VARLIK DERGİSİ ve VARLIK KİTAPLARI

Göre İlkokulu'ndan öğretmenim olan Kemal İlktürk, Nevşehir Muhtelif Gayeli Ortaokul'da coğrafya dersimize giriyordu. Bir gün derse elinde bir dergiyle geldi. Oradan bir şiir okudu. Çıt çıkarmadan dinledik. Bu bir yurt güzellemesi idi. Ders bitti, Kemal Bey öğretmenler odasına gitti. Dergi masanın üzerindeydi, iki kitapla birlikte.

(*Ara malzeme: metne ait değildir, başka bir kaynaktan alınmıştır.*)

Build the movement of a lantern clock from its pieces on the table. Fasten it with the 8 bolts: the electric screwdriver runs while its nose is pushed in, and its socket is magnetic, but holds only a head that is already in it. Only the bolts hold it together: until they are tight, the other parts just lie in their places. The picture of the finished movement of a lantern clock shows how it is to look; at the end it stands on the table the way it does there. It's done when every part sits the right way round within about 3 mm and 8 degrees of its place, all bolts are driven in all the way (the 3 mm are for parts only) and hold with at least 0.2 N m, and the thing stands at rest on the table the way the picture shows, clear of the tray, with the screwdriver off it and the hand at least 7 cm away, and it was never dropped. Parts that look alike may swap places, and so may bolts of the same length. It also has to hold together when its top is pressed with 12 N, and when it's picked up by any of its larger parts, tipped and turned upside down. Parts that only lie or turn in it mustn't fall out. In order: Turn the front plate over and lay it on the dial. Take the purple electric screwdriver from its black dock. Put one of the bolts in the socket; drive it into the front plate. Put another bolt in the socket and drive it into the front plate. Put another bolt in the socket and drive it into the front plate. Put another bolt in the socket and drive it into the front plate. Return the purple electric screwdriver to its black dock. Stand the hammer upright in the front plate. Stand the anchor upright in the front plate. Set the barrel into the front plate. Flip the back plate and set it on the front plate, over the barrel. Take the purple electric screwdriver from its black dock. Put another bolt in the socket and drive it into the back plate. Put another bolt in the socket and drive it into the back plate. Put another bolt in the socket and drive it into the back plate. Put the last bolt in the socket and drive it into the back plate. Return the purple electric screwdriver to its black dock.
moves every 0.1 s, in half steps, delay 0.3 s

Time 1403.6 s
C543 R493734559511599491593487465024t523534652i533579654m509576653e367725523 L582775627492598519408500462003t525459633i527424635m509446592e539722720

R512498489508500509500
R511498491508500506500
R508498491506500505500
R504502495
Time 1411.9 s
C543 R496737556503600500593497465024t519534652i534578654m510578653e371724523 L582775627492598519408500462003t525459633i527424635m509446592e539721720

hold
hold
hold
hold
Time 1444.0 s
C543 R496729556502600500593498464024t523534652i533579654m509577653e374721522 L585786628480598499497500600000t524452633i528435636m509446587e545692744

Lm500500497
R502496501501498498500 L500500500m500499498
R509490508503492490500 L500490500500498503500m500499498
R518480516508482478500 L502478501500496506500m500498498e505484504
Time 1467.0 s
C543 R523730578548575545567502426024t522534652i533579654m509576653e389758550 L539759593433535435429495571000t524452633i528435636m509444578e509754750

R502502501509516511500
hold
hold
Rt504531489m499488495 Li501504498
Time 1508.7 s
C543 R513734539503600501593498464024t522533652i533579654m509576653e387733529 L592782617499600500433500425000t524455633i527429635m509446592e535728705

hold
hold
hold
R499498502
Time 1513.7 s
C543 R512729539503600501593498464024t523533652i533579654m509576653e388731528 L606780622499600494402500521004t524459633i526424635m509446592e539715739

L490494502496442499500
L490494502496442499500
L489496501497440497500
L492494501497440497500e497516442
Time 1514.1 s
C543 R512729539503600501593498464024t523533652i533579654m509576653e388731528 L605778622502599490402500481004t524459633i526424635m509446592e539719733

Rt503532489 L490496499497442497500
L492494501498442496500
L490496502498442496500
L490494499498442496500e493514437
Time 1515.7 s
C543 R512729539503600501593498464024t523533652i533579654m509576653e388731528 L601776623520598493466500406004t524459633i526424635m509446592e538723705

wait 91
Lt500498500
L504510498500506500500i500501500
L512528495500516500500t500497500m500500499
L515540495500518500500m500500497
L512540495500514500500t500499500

Heyecanla dergiye baktım: VARLIK...Bende o şiiri defterime yazma isteği doğmuştu. Öğretmenim iki ders arası süreyi doldurup sınıfa dönebilirdi. Yetiştiremezdim şiiri yazmayı. Ne yapmalı ? Adını belleğimde sakladım Dergi'nin. Öğlen olunca Hüseyin ile kent merkezine, çarşıya gittik.  Göreli bakkal İsmail Sucu'nun dükkanında çeyrek ekmek, çömlek peyniri, bir salkım Çat parmak üzümü yedik. Bizim öğünümüz bu. Sonra kentin tek kitap, dergi satılan yerine gittik. Varlık Dergisi'ni sorduk. Her ay 2 tane geliyormuş.

'' Birini sabah Öğretmen Kemal Bey uğradı, o aldı,'' deyince gülümsedik.

İkincisini de biz aldık. Okula varıncaya değin, sayfalara göz gezdirdik. Kemal Bey'in okuduğu şiiri bulduk. Hüseyin sesli sesli okudu. Yanımızdan geçen öğrenciler bizi küçümseyen bakışlarla ''taltif'' ediyorlardı.

O gün aldığımız Varlık Dergisi bize ne kazandırdı? Yurt güzellemeleri okumayı, şiiri, öyküyü, denemeyi, kitap tanıtımını  sevmeyi...Ve ilgi çeken konu şu idi: Türkçe öğretmenimizin yapması gerekeni Coğrafya öğretmenimiz yapıyordu. Ahmet Özdemir kitaba körü körüne bağlıydı; Kemal İlktürk ise ders dışında konulara giriyor, bizim ufkumuzu genişletmeğe çaba gösteriyordu.

.................

1958'de nüfusu 18 bin olan Nevşehir büyükçe bir kasaba özelliğindeydi. İki caddesinde at, eşek arabalarıyla bağcı halkın gidip geldiği, otomobil olarak valinin makam aracından başka motorlu vesaitin olmadığı...Yeni yeni kamyonların, traktörlerin görüldüğü küçük bir il merkezi...

Kitap, dergi satılan yeri  dillendirmem gerekiyor. Uçhisarlı Ahmet Başkurt'un küçük, iki dükkan arasında, üçgenimsi, dar bir yer. Vitrininde son gelen kitaplar...İçerde birkaç  r af dolu yayınlar...Önce vitrine bakar, sonra içeri girer, kitaplara göz atardık.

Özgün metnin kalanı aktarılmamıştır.